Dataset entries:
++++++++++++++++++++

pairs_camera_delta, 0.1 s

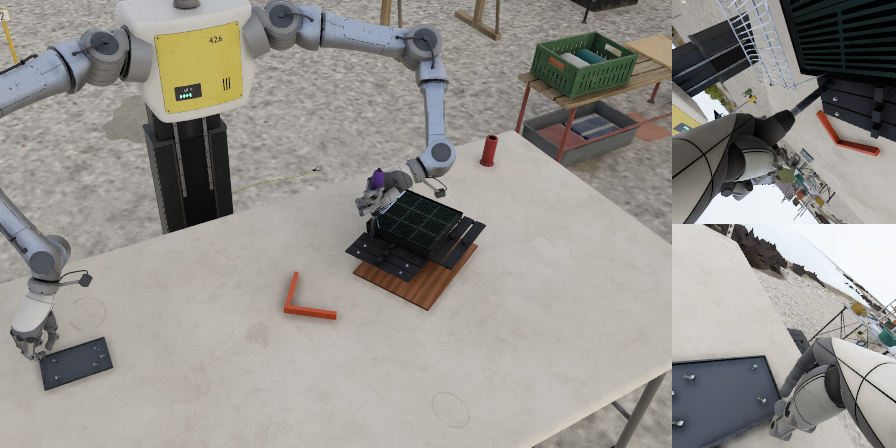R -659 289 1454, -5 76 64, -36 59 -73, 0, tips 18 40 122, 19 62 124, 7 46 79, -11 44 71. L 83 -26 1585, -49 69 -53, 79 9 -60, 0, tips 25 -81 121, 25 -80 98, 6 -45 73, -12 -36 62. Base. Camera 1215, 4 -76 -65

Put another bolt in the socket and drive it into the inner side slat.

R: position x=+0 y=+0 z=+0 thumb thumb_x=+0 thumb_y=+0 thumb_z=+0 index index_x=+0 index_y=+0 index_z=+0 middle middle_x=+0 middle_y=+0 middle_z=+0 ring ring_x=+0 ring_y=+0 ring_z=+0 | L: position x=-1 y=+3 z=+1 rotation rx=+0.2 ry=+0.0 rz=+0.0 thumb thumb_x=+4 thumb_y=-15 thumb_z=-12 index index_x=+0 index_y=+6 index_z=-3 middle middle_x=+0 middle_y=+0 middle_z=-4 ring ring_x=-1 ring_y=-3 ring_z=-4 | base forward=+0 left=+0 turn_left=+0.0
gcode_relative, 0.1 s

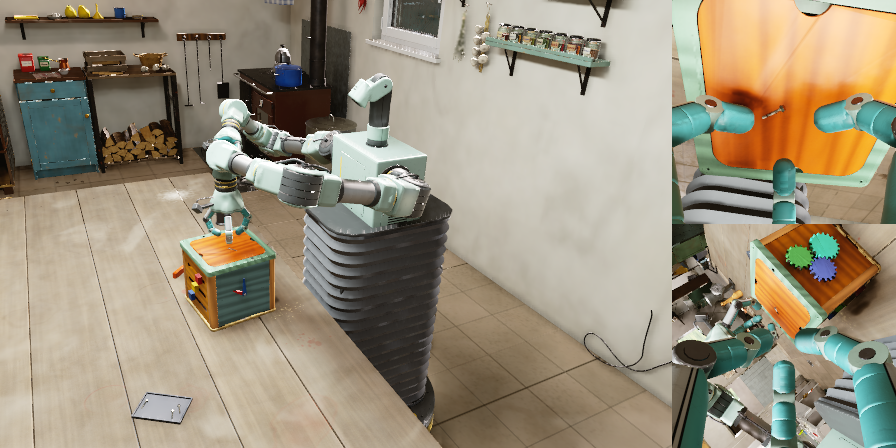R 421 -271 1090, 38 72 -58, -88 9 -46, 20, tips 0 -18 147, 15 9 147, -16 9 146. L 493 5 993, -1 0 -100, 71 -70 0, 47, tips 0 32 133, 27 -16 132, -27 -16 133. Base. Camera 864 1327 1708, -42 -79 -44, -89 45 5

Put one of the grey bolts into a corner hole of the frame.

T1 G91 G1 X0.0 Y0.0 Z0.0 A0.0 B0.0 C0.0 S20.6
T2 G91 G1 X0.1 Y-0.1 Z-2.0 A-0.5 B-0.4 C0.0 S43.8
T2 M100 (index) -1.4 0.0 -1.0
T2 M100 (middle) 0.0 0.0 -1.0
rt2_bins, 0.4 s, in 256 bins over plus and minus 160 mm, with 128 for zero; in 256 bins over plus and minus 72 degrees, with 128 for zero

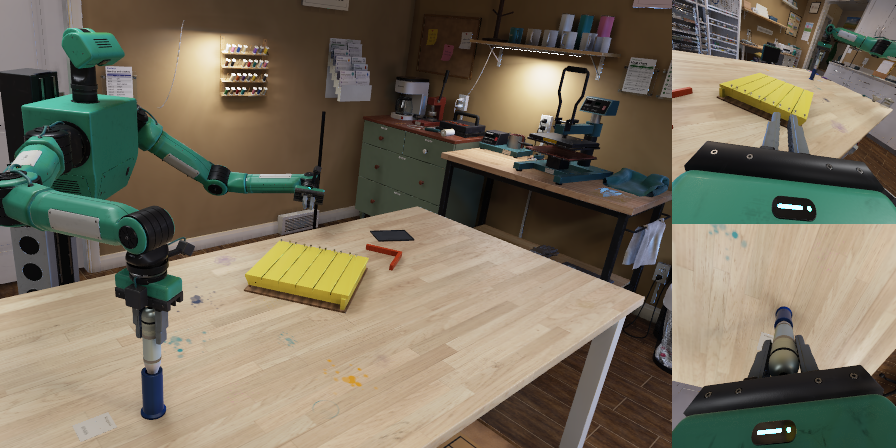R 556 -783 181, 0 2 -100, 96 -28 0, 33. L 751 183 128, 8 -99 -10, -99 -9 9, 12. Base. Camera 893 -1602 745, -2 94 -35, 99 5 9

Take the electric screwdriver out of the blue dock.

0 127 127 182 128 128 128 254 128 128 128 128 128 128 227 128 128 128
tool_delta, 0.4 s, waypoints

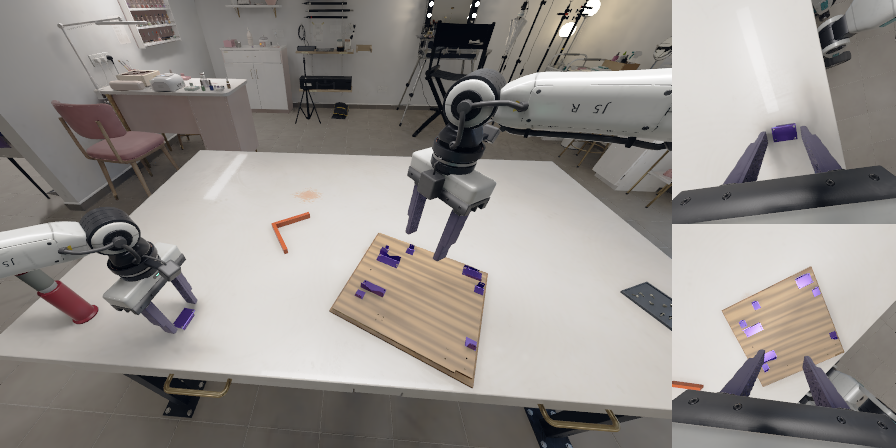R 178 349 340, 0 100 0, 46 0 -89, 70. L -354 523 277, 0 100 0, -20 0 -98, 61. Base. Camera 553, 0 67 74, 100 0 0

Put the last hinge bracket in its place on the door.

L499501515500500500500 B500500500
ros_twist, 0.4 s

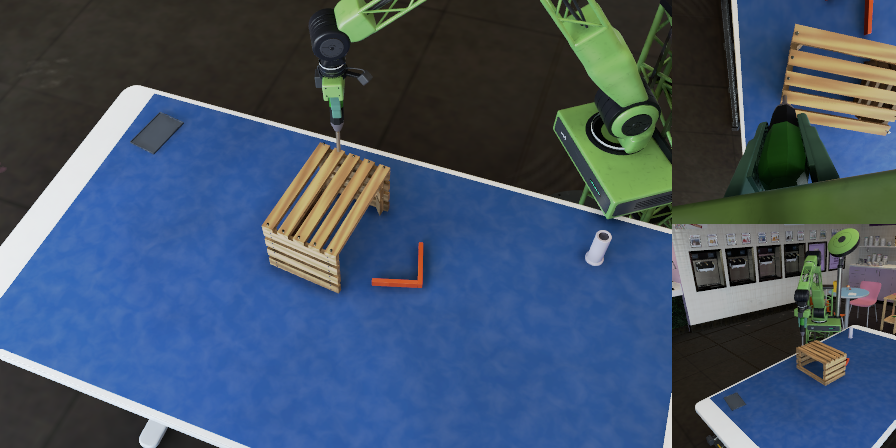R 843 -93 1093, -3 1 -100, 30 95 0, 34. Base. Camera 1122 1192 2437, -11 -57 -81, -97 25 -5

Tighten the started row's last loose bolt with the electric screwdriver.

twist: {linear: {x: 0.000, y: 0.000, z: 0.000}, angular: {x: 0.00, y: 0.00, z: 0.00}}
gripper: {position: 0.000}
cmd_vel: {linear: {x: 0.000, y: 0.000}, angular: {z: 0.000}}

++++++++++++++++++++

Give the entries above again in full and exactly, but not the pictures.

pairs_camera_delta, 0.1 s

R -659 289 1454, -5 76 64, -36 59 -73, 0, tips 18 40 122, 19 62 124, 7 46 79, -11 44 71. L 83 -26 1585, -49 69 -53, 79 9 -60, 0, tips 25 -81 121, 25 -80 98, 6 -45 73, -12 -36 62. Base. Camera 1215, 4 -76 -65

Put another bolt in the socket and drive it into the inner side slat.

R: position x=+0 y=+0 z=+0 thumb thumb_x=+0 thumb_y=+0 thumb_z=+0 index index_x=+0 index_y=+0 index_z=+0 middle middle_x=+0 middle_y=+0 middle_z=+0 ring ring_x=+0 ring_y=+0 ring_z=+0 | L: position x=-1 y=+3 z=+1 rotation rx=+0.2 ry=+0.0 rz=+0.0 thumb thumb_x=+4 thumb_y=-15 thumb_z=-12 index index_x=+0 index_y=+6 index_z=-3 middle middle_x=+0 middle_y=+0 middle_z=-4 ring ring_x=-1 ring_y=-3 ring_z=-4 | base forward=+0 left=+0 turn_left=+0.0
gcode_relative, 0.1 s

R 421 -271 1090, 38 72 -58, -88 9 -46, 20, tips 0 -18 147, 15 9 147, -16 9 146. L 493 5 993, -1 0 -100, 71 -70 0, 47, tips 0 32 133, 27 -16 132, -27 -16 133. Base. Camera 864 1327 1708, -42 -79 -44, -89 45 5

Put one of the grey bolts into a corner hole of the frame.

T1 G91 G1 X0.0 Y0.0 Z0.0 A0.0 B0.0 C0.0 S20.6
T2 G91 G1 X0.1 Y-0.1 Z-2.0 A-0.5 B-0.4 C0.0 S43.8
T2 M100 (index) -1.4 0.0 -1.0
T2 M100 (middle) 0.0 0.0 -1.0
rt2_bins, 0.4 s, in 256 bins over plus and minus 160 mm, with 128 for zero; in 256 bins over plus and minus 72 degrees, with 128 for zero

R 556 -783 181, 0 2 -100, 96 -28 0, 33. L 751 183 128, 8 -99 -10, -99 -9 9, 12. Base. Camera 893 -1602 745, -2 94 -35, 99 5 9

Take the electric screwdriver out of the blue dock.

0 127 127 182 128 128 128 254 128 128 128 128 128 128 227 128 128 128
tool_delta, 0.4 s, waypoints

R 178 349 340, 0 100 0, 46 0 -89, 70. L -354 523 277, 0 100 0, -20 0 -98, 61. Base. Camera 553, 0 67 74, 100 0 0

Put the last hinge bracket in its place on the door.

L499501515500500500500 B500500500
ros_twist, 0.4 s

R 843 -93 1093, -3 1 -100, 30 95 0, 34. Base. Camera 1122 1192 2437, -11 -57 -81, -97 25 -5

Tighten the started row's last loose bolt with the electric screwdriver.

twist: {linear: {x: 0.000, y: 0.000, z: 0.000}, angular: {x: 0.00, y: 0.00, z: 0.00}}
gripper: {position: 0.000}
cmd_vel: {linear: {x: 0.000, y: 0.000}, angular: {z: 0.000}}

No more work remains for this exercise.